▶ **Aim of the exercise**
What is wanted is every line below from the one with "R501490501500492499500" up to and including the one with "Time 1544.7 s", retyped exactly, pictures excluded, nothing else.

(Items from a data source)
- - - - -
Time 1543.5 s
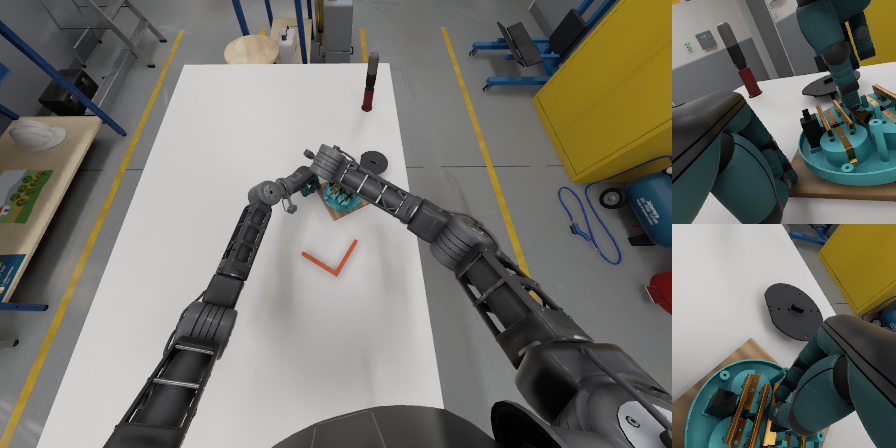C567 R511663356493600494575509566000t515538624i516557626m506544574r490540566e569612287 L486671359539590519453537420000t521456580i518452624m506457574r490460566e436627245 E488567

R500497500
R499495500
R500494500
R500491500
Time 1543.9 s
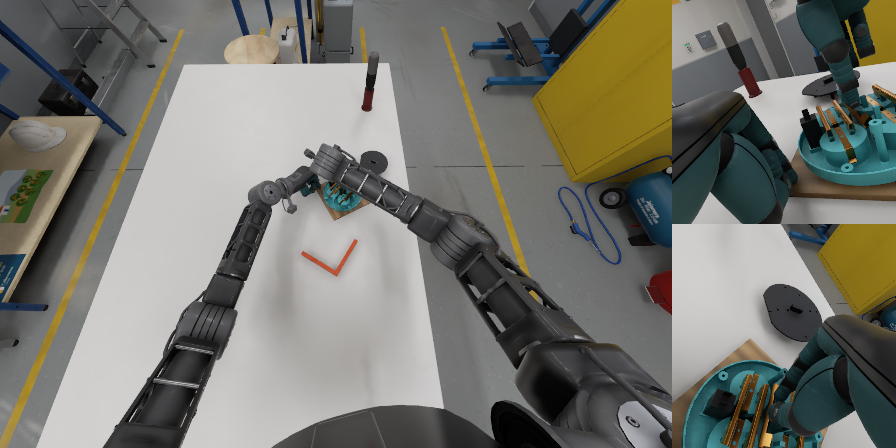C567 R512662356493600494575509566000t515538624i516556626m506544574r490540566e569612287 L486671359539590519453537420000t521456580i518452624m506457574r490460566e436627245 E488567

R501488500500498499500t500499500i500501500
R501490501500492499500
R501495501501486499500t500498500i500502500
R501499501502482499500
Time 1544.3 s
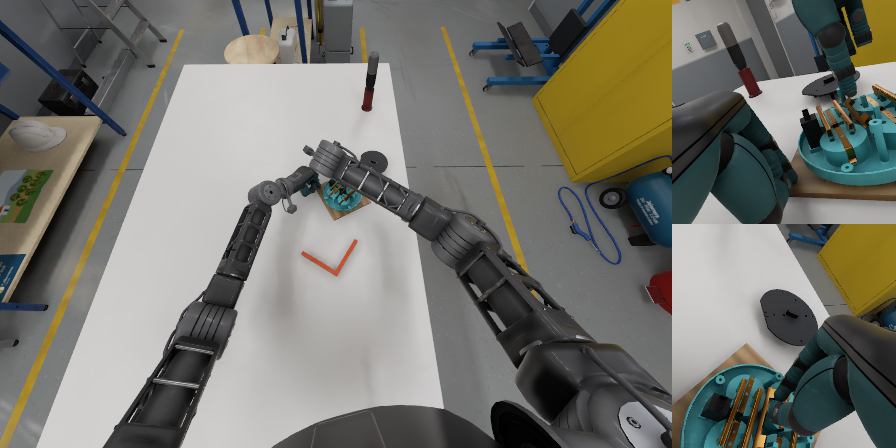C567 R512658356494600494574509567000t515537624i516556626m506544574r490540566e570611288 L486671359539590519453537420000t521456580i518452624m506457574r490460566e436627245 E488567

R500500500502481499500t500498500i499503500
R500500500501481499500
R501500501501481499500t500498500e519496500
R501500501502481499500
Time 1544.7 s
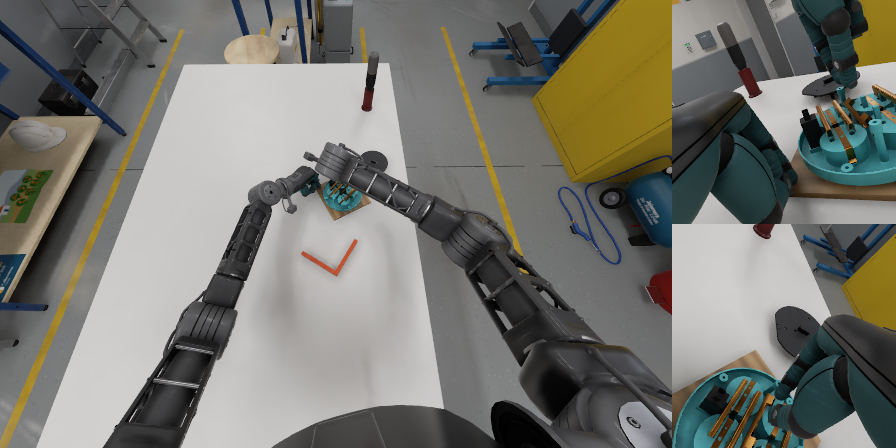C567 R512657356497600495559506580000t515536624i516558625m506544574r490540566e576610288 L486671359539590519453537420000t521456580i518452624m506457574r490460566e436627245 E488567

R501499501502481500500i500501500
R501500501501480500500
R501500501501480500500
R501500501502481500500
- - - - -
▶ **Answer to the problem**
R501490501500492499500
R501495501501486499500t500498500i500502500
R501499501502482499500
Time 1544.3 s
C567 R512658356494600494574509567000t515537624i516556626m506544574r490540566e570611288 L486671359539590519453537420000t521456580i518452624m506457574r490460566e436627245 E488567

R500500500502481499500t500498500i499503500
R500500500501481499500
R501500501501481499500t500498500e519496500
R501500501502481499500
Time 1544.7 s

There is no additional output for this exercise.